INFO: Elapsed time: 3.951s.
I changed the env role and ..., but issue didn't solved.
Check /etc/aurora/clusters.json file . Change name of cluster to 'aurora'
@kartik894 Thanks a lot! It resolved.
thanks! I deployed in ubuntu 16.04 and centos7 successful, but centos6 submit a job error occurred.
Hello, I am new to Heron. I am submitting a topology as root.
Initially, I did "heron submit aurora/ubuntu/devel --config-path ~/.heron/conf/ ~/.heron/examples/heron-examples.jar com.twitter.heron.examples.ExclamationTopology ExclamationTopology --verbose"
Then I got the error "Failed to initialize sandbox: Could not create sandbox because user does not exist: ubuntu"
So I modified and did this:
heron submit aurora/root/devel --config-path ~/.heron/conf/ ~/.heron/examples/heron-examples.jar com.twitter.heron.examples.ExclamationTopology ExclamationTopology --verbose"
I am getting this error:
E0329 14:34:14.479283 32970 runner.py:299] Regular plan unhealthy!
Can someone help? Thanks a lot!
@chatterjeesubarna i guess, your first submit created some metadata in zookeeper, which your second submit conflited with. i suggest try to submit with a different name
heron submit aurora/root/devel --config-path ~/.heron/conf/ ~/.heron/examples/heron-examples.jar com.twitter.heron.examples.ExclamationTopology ExclamationTopologyDifferent1 --verbose
@maosongfu to confirm
Hello,
Thank you a lot.

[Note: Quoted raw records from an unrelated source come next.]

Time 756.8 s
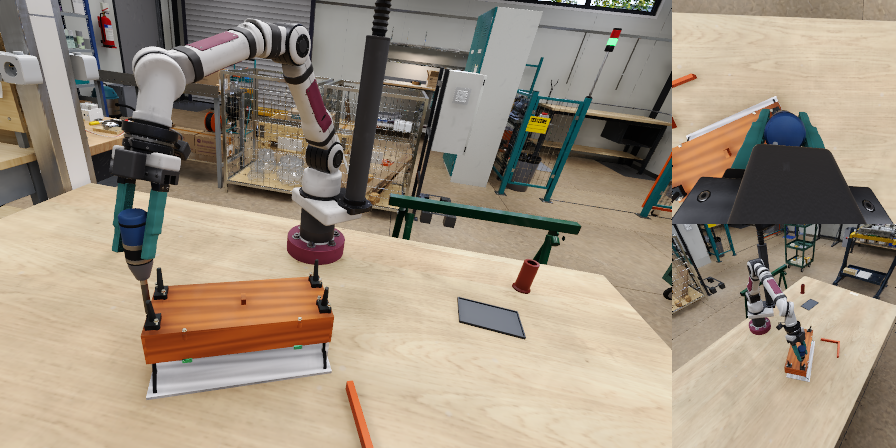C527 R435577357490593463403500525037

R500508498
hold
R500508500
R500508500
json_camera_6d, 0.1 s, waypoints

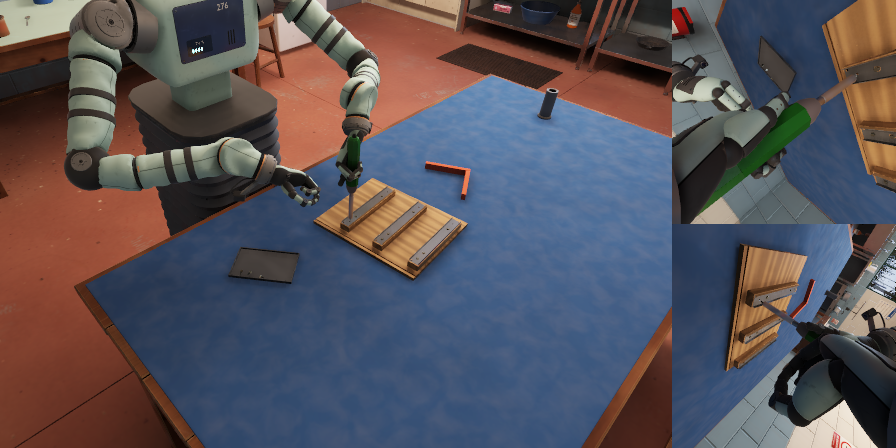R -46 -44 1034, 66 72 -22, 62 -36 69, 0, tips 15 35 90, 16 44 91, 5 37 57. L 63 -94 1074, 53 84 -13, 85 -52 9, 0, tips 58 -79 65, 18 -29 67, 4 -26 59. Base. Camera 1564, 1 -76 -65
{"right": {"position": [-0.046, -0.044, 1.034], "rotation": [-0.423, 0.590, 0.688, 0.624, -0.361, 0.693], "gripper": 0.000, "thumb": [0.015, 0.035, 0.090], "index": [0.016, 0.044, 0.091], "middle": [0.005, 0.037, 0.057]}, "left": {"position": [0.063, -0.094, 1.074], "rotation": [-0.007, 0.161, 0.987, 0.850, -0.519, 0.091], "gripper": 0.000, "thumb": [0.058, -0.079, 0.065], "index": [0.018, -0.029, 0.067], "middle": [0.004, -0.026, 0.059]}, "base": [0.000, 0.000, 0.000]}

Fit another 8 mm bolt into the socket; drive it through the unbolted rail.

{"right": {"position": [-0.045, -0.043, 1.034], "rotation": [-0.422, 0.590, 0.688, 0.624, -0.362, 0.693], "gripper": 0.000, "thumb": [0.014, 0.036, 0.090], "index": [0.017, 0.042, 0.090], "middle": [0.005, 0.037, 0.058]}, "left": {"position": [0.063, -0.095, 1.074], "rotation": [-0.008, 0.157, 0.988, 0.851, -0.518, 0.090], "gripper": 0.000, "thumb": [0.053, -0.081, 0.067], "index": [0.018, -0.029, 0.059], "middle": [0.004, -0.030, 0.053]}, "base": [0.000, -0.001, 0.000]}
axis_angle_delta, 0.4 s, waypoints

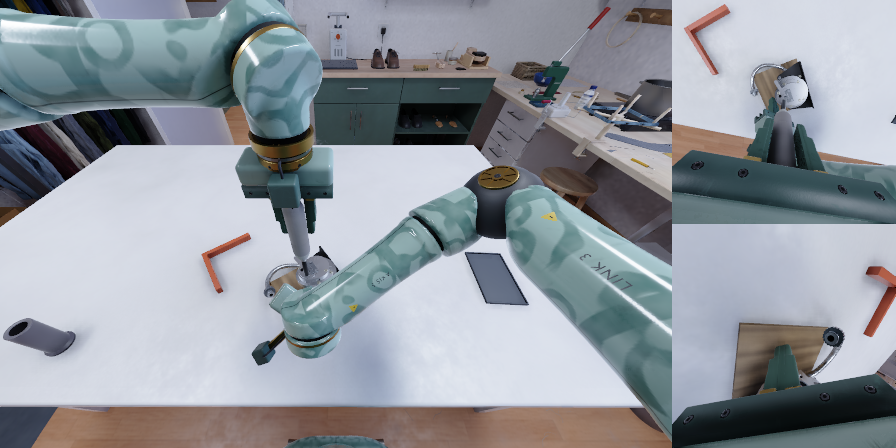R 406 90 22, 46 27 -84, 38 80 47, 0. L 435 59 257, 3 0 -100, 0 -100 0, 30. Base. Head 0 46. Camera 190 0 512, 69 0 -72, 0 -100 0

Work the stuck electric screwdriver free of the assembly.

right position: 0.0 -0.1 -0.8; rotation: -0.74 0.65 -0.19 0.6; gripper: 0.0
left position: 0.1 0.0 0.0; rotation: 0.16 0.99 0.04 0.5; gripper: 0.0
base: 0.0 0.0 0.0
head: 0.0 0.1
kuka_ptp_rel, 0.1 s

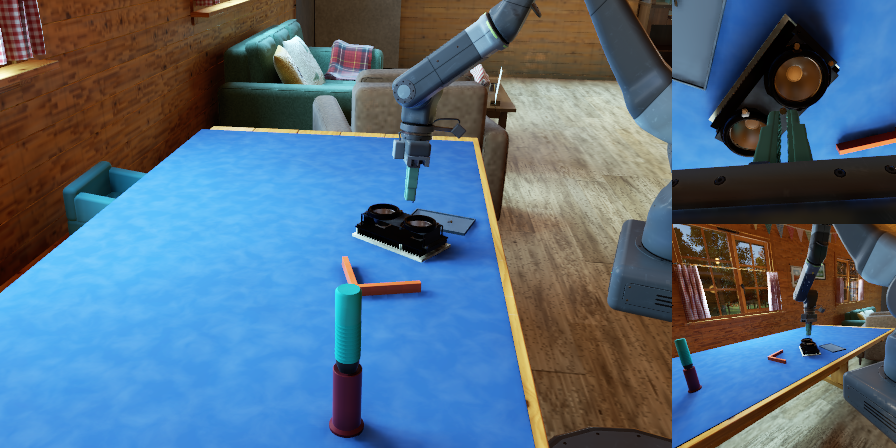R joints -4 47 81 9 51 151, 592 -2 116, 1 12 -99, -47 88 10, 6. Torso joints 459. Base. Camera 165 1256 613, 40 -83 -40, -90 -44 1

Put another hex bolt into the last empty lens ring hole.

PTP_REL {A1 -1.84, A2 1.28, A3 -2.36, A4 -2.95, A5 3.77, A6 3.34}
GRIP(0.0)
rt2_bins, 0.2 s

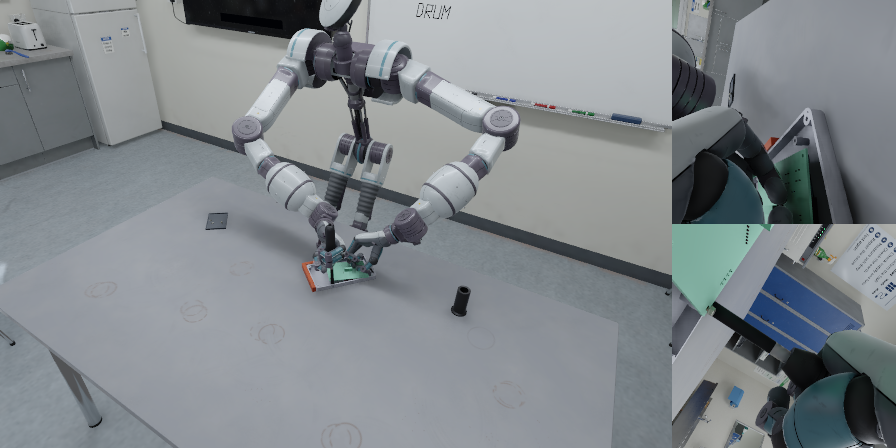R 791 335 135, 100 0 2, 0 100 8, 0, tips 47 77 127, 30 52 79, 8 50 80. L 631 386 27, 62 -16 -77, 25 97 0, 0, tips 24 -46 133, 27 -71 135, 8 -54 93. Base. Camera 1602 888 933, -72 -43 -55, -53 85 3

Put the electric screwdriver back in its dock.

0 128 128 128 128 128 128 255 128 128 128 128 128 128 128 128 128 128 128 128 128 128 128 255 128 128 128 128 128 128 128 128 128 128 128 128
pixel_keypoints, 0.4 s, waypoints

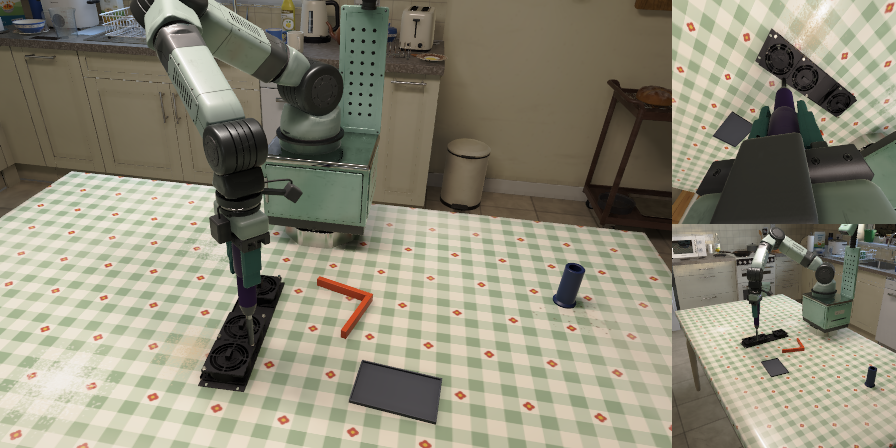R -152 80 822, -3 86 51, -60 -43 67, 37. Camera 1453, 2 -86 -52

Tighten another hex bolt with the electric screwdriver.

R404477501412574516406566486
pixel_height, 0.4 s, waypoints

Yes, it was solved and I could run the job. Probably it was some topology running already and so mesos couldn't schedule another one!
Now, I can see the following on my terminal: "INFO: Topology 'ExclamationTopology' launched successfully"
My heron ui shows: "{"status": "success", "executiontime": 5.316734313964844e-05, "message": "", "version": "0.14.5", "result": {"aurora": {"root": {"devel": ["ExclamationTopology"]}}}}"
Just that, I cannot see the topology on heron tracker. My heron-tracker.yaml looks like this:
statemgrs: - type: "zookeeper" name: "localzk" hostport: "heron01:2181" rootpath: "/heron" tunnelhost: "localhost"
Can you kindly help? Thanks a lot again! Thanking you, Subarna Chatterjee Post-Doctoral ResearcherInria, Rennes Website: http://chatterjeesubarna.wix.com/subarna
On Wednesday, 29 March 2017, 19:33, bed debug <notifications@github.com> wrote:
@chatterjeesubarna i guess, your first submit created some metadata in zookeeper, which your second submit conflited with. i suggest try to submit with a different name heron submit aurora/root/devel --config-path ~/.heron/conf/ ~/.heron/examples/heron-examples.jar com.twitter.heron.examples.ExclamationTopology ExclamationTopologyDifferent1 --verbose @maosongfu to confirm— You are receiving this because you were mentioned. Reply to this email directly, view it on GitHub, or mute the thread.
@chatterjeesubarna I've answered your question on the mailing list. Please don't double post questions on both the mailing list and git issues. Also, troubleshooting questions are best handled on the mailing list. Git issues should just be for bugs or feature requests.
Hello! I have a problem developing a Heron Cluster, when I submit the ExclamationTopoly......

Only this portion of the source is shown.